Moreover, when the FWA is up and running, the Home Office will lose sponsorship of the GLAA, and the responsibility will be subsumed into the Department for Business and Trade. Is that the right place for modern slavery responsibilities? From my experience, I remember the GLAA being significantly under-resourced. In order to inspect all of Scotland’s fisheries, agriculture and farming, it had only one inspector. That clearly was not enough. Will we have more now? What plans do the Government have in place to ensure that modern slavery is not deprioritised?
Secondly, on the panoply of new developments that we have had as the new Government have hit the ground running, there have been some that I have been particularly pleased to see. Not only is there the new Fair Work Agency, but cuckooing will be made a specific offence; grooming will be an aggravating factor in child sex offender prosecutions; and a range of new measures will be introduced to halve violence against women and girls. I could not welcome those steps more, but is there a coherent strategy to ensure they are being fully deployed to tackle modern slavery? Are we marshalling the power of Government to target these new measures at the perpetrators of these crimes?
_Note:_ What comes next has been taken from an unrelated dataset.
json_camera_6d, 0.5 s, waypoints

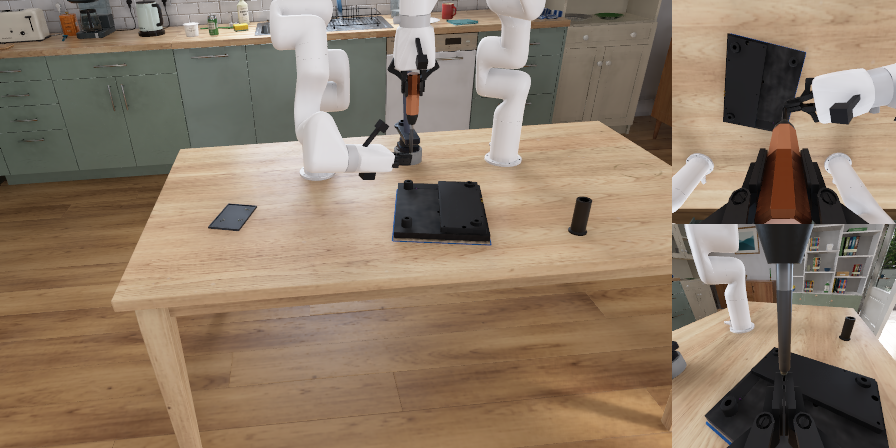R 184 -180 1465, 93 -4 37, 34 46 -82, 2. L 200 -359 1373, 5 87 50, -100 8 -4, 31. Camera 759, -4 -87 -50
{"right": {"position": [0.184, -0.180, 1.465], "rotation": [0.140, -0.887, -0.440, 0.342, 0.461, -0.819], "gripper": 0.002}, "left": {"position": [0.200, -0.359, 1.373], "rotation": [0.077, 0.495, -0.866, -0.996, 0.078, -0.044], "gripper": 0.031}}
When can we expect to see that robust modern slavery strategy? I ask that because this issue needs ministerial grip. Without clear ministerial direction, law enforcement cannot put resources into it. Without law enforcement prioritising the resources, there are no investigations. Without investigations, there is no justice. We should think of the woman who came to the British state and asked for help, only for our administrative incompetence to mean she is back in the hands of her traffickers, being pimped out to be raped multiple times every day. We have failed her once already. We need a strategy to ensure that we do not do so again.
Will that modern slavery strategy take account of new developments in modern slavery in the last 10 years? I am pleased that the hon. Member for Wimbledon (Mr Kohler) and others mentioned the exploitation of visas in the care sector, but we are also seeing that with student visas, the EU settlement scheme and elsewhere. Will the new White Paper on legal migration be fully modern slavery-proofed so that we do not allow new routes to open up? I note that the Scottish Government have finally got around to refreshing their human trafficking strategy. I would argue that is a long overdue step, but it is also a good opportunity to ensure we get coherence across the whole UK.
As we mark 10 years since the Modern Slavery Act was passed, it is clear we still have our work cut out for us. I, for one, am willing to work with anyone inside or outside this Chamber to get it done.